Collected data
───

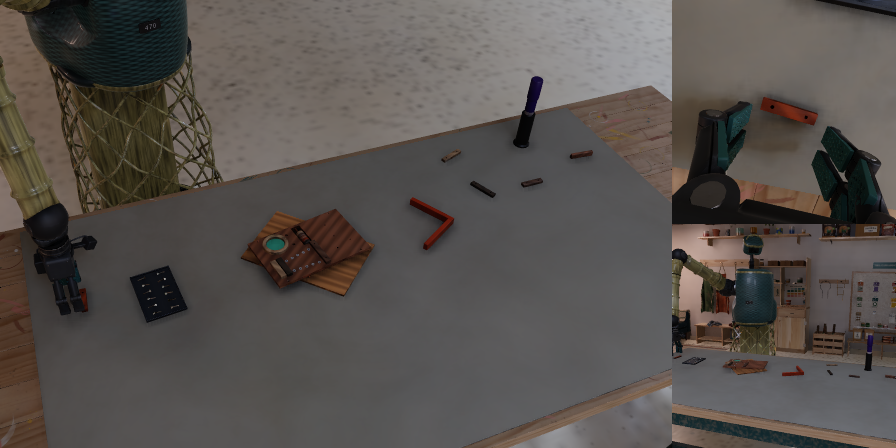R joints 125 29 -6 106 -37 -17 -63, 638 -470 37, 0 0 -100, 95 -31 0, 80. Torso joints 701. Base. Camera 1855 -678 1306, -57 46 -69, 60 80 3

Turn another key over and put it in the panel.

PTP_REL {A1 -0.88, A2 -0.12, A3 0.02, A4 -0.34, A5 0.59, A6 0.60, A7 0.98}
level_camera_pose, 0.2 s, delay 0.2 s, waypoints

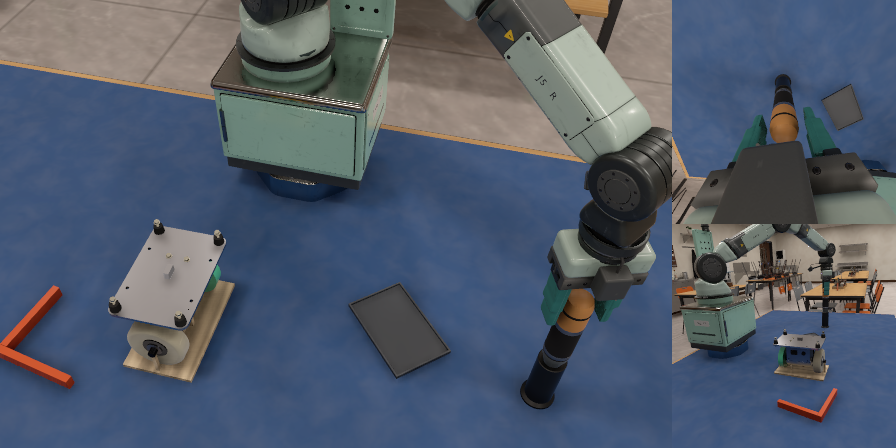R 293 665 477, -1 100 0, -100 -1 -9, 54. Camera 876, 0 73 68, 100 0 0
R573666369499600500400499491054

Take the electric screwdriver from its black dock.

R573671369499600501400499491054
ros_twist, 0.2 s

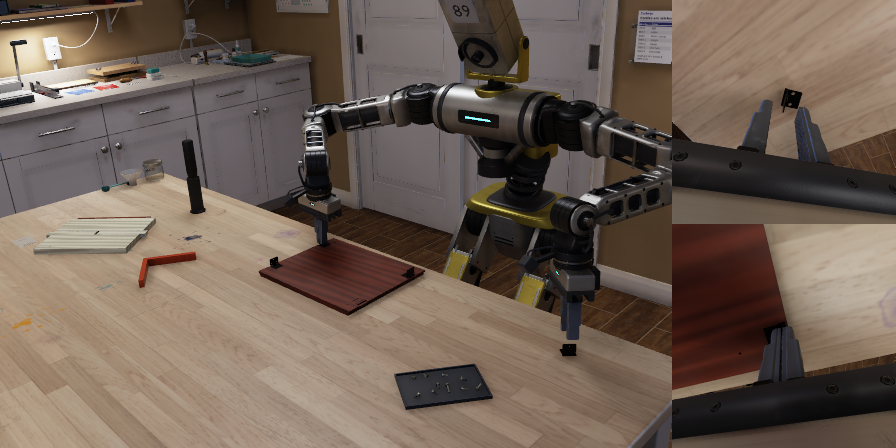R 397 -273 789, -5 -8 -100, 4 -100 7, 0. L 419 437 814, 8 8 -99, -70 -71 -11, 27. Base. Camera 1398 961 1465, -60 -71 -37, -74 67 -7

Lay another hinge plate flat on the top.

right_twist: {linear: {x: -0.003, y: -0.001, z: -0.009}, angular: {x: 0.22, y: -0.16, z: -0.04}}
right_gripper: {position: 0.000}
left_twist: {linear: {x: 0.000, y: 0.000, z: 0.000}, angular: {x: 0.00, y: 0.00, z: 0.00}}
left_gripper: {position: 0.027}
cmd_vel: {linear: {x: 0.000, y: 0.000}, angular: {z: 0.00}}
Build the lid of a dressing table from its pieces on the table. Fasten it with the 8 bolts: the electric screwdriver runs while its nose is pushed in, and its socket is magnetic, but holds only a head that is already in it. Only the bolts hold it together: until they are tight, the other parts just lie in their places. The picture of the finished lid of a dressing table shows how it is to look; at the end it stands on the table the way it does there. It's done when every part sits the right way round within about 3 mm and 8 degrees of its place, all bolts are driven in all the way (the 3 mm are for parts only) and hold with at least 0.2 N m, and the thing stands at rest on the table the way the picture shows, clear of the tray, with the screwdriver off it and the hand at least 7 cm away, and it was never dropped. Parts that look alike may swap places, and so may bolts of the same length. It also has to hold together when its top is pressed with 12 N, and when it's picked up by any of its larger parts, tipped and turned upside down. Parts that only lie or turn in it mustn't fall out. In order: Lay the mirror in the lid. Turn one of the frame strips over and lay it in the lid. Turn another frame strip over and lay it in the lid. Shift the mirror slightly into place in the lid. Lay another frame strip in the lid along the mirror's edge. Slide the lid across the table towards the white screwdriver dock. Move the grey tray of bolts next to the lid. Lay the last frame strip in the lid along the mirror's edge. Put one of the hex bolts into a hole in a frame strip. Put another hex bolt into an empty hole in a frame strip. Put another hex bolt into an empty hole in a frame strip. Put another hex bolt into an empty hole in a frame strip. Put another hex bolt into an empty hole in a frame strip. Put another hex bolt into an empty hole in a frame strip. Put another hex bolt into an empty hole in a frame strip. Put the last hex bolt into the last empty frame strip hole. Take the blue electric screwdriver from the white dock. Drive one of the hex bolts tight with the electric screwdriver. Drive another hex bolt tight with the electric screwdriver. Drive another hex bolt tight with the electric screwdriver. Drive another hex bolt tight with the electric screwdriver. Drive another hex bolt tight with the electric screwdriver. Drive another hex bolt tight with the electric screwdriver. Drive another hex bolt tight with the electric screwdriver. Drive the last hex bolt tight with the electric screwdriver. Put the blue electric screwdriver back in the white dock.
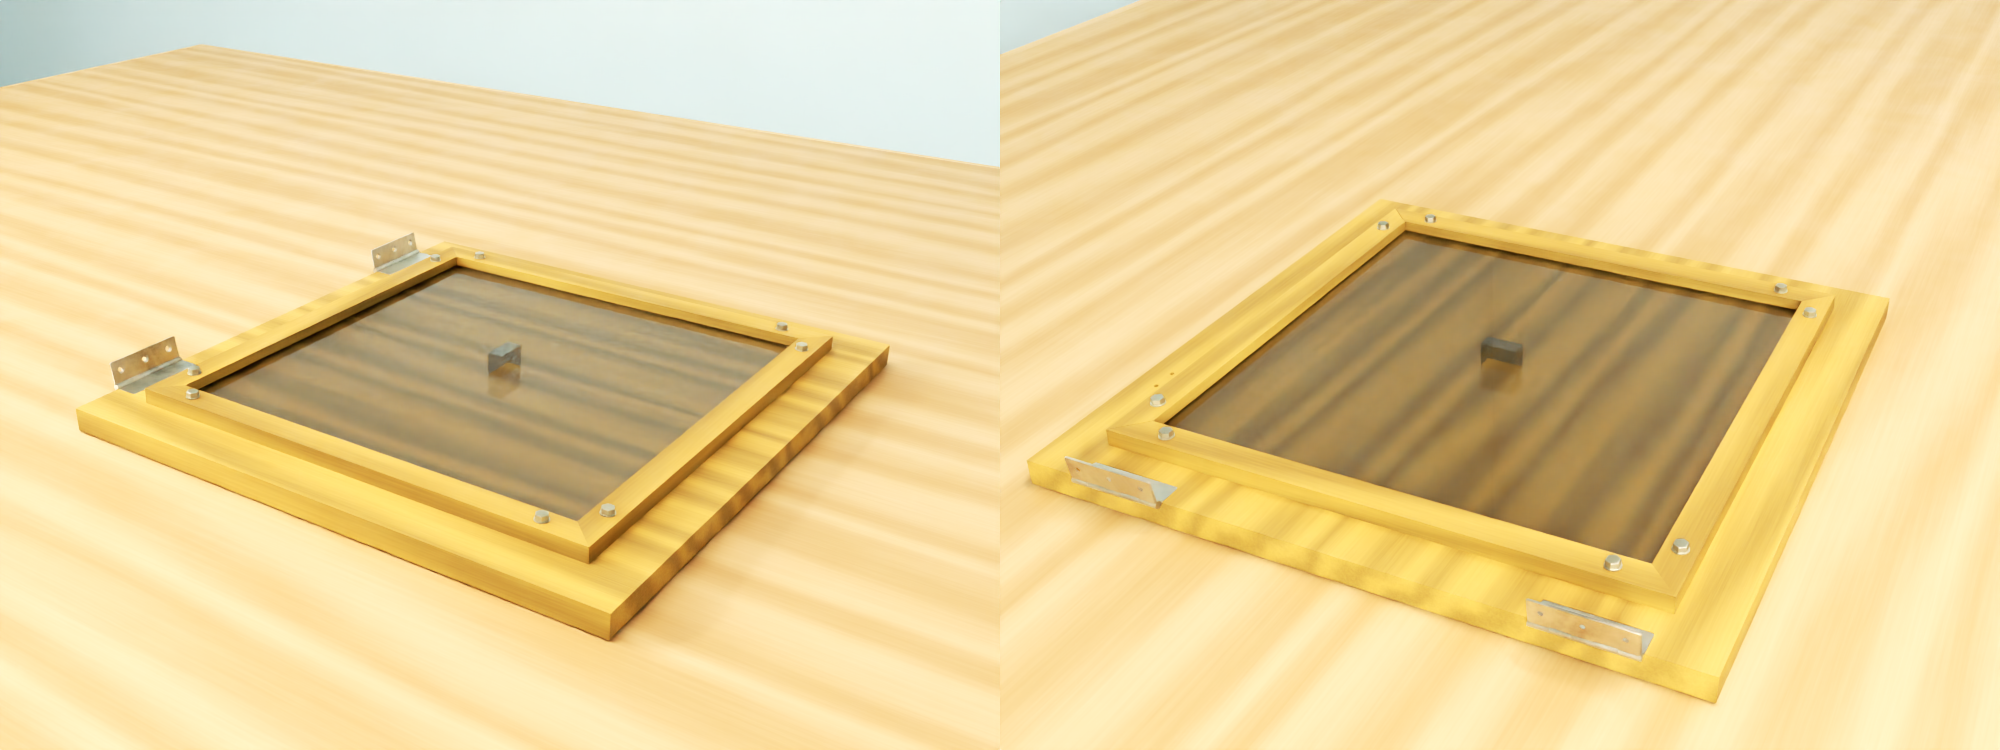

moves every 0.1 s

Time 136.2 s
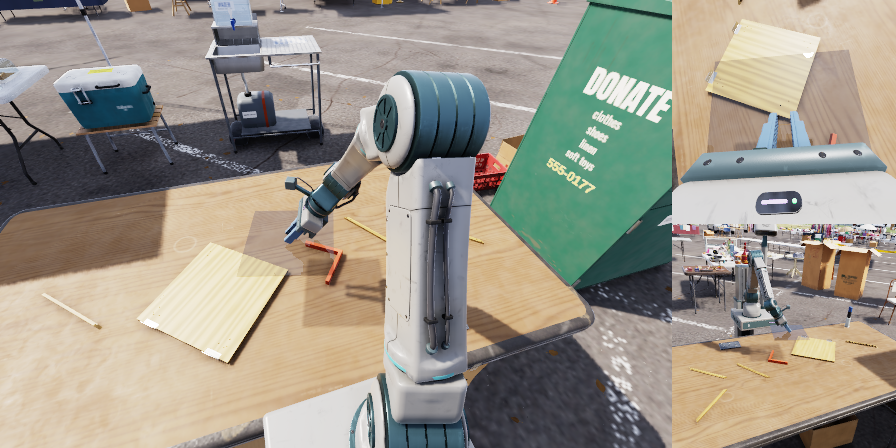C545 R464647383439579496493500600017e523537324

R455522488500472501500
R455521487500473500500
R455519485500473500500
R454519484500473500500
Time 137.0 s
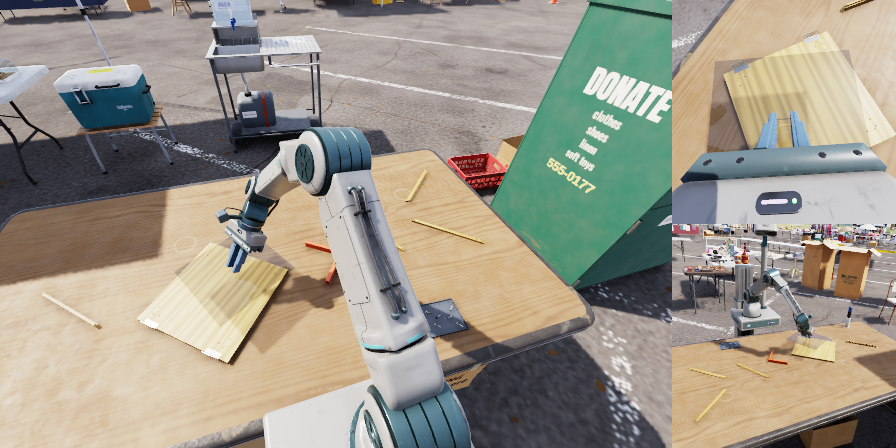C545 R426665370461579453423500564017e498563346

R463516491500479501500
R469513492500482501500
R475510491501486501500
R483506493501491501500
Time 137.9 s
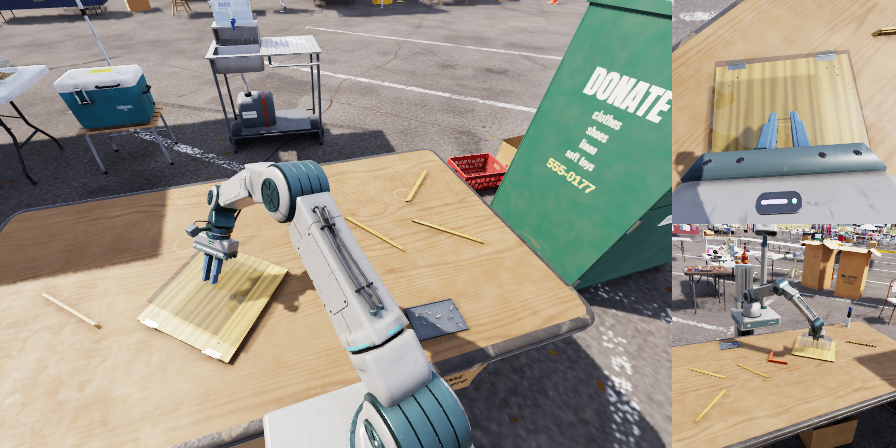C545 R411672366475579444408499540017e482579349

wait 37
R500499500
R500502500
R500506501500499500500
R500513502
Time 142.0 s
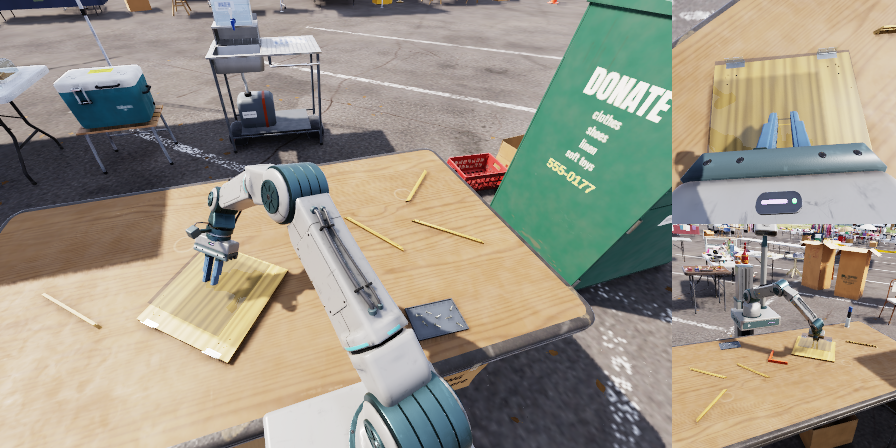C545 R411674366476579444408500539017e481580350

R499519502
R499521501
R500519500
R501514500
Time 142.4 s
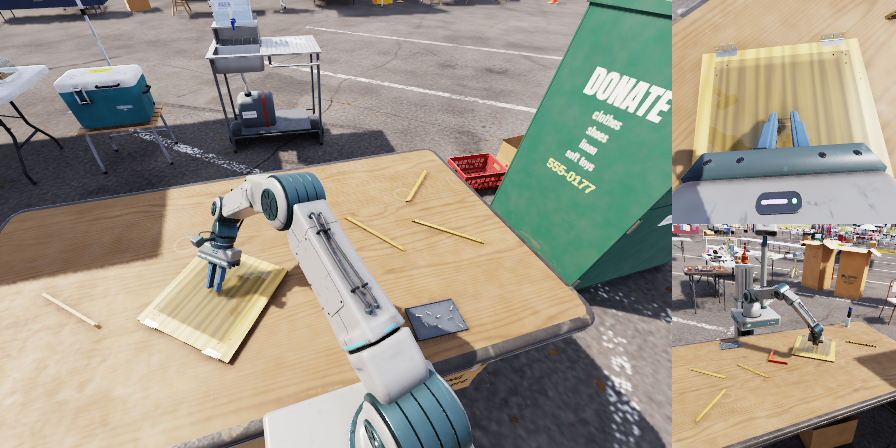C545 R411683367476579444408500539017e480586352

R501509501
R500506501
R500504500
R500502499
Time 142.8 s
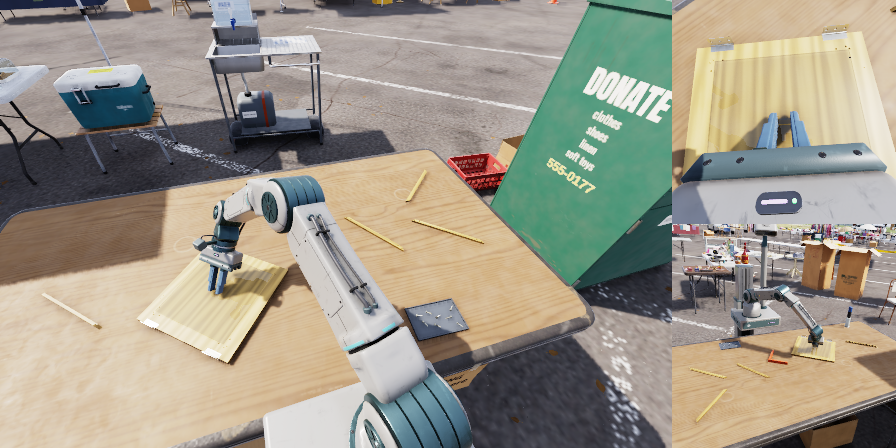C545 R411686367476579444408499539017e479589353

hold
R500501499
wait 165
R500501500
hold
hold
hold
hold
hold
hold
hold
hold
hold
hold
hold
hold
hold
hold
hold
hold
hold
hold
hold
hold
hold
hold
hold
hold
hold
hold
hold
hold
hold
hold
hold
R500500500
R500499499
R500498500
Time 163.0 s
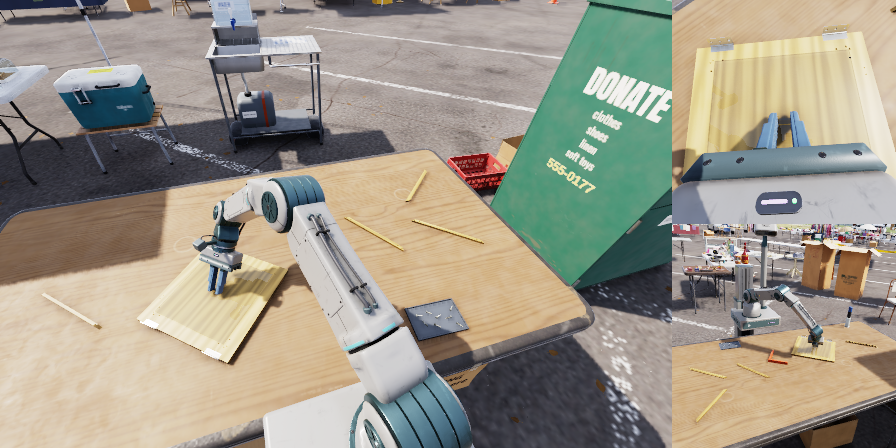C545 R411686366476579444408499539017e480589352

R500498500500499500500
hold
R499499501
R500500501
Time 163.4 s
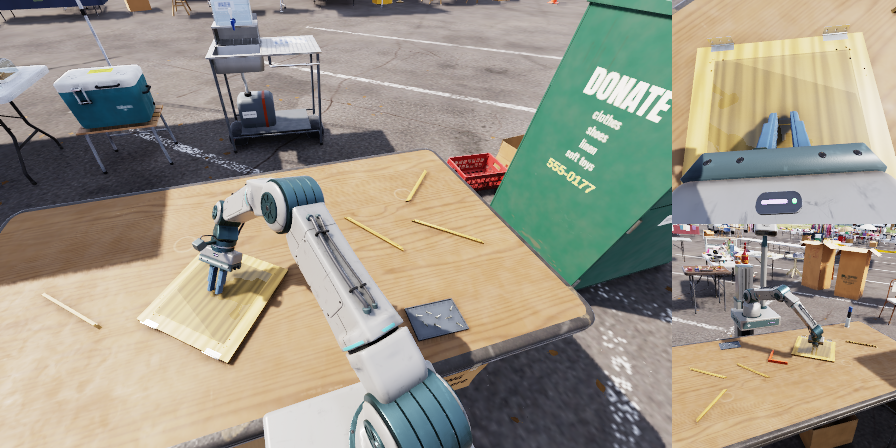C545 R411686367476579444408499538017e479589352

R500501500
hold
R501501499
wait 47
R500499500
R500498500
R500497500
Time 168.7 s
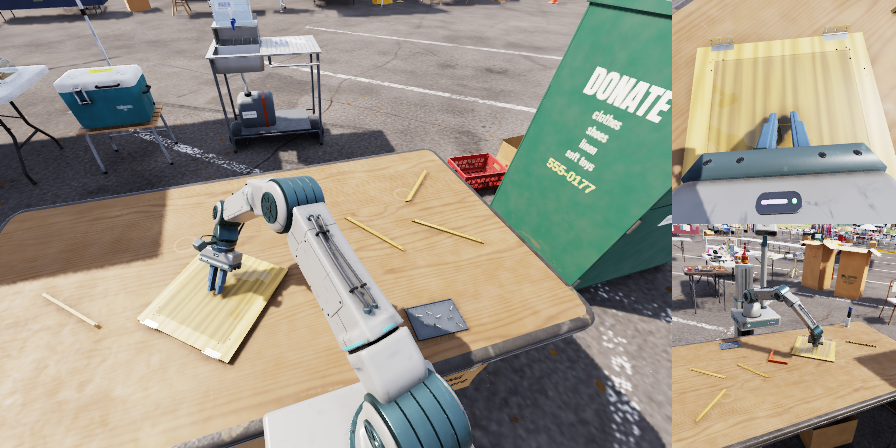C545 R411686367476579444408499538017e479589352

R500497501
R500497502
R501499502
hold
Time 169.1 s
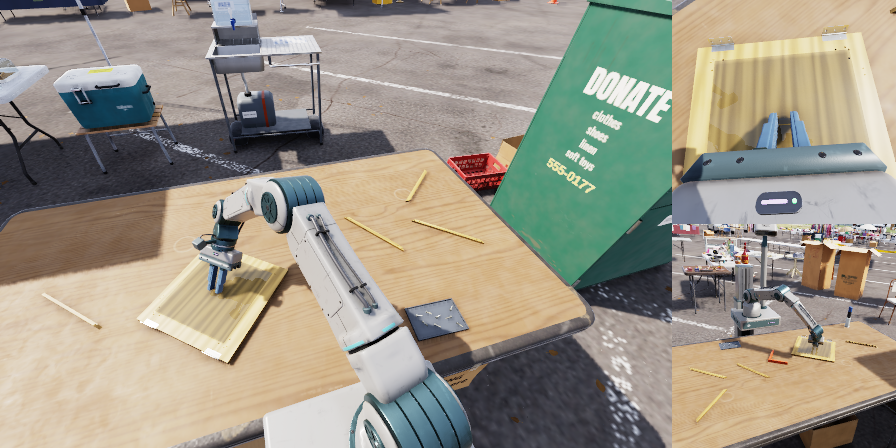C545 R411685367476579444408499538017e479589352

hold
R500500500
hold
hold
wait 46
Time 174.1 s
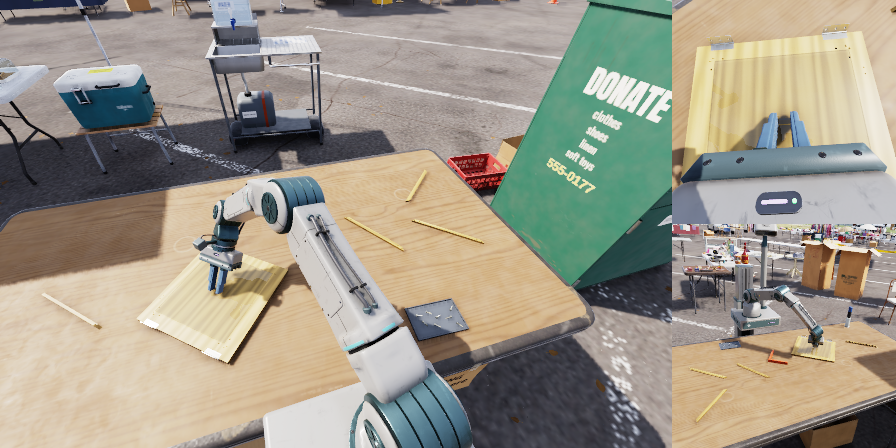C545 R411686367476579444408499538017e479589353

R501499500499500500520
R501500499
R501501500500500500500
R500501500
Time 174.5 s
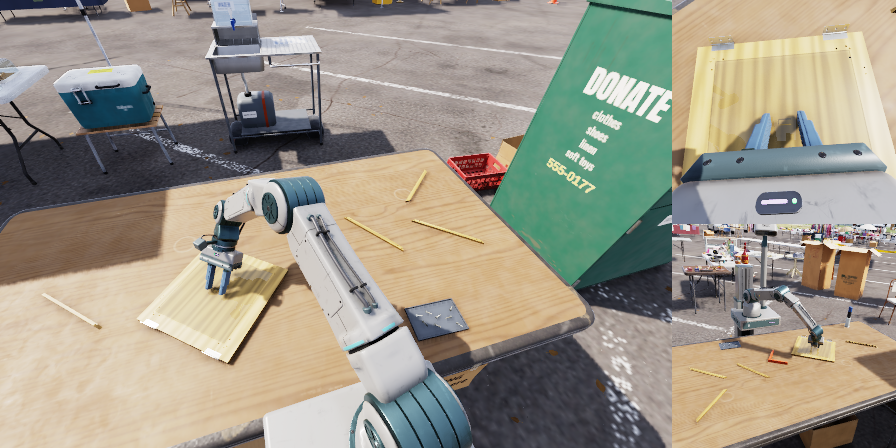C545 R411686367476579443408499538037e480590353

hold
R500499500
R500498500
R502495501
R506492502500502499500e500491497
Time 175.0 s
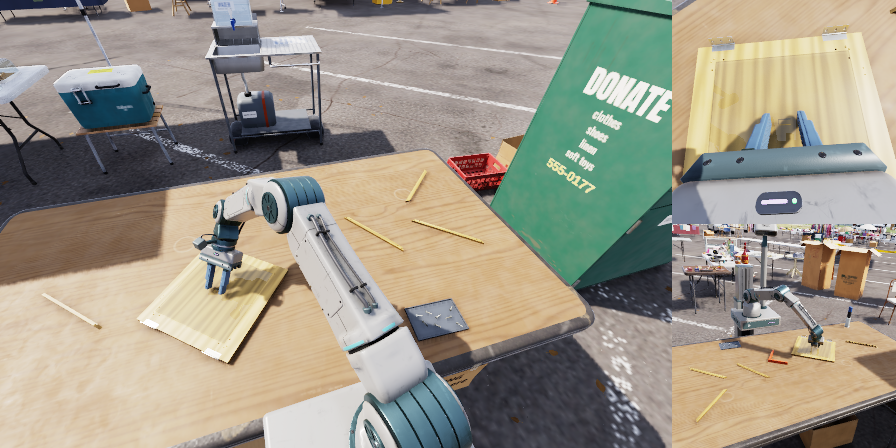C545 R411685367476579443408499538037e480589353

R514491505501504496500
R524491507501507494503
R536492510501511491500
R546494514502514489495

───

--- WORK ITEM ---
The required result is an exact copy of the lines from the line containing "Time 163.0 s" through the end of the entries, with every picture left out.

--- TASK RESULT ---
Time 163.0 s
C545 R411686366476579444408499539017e480589352

R500498500500499500500
hold
R499499501
R500500501
Time 163.4 s
C545 R411686367476579444408499538017e479589352

R500501500
hold
R501501499
wait 47
R500499500
R500498500
R500497500
Time 168.7 s
C545 R411686367476579444408499538017e479589352

R500497501
R500497502
R501499502
hold
Time 169.1 s
C545 R411685367476579444408499538017e479589352

hold
R500500500
hold
hold
wait 46
Time 174.1 s
C545 R411686367476579444408499538017e479589353

R501499500499500500520
R501500499
R501501500500500500500
R500501500
Time 174.5 s
C545 R411686367476579443408499538037e480590353

hold
R500499500
R500498500
R502495501
R506492502500502499500e500491497
Time 175.0 s
C545 R411685367476579443408499538037e480589353

R514491505501504496500
R524491507501507494503
R536492510501511491500
R546494514502514489495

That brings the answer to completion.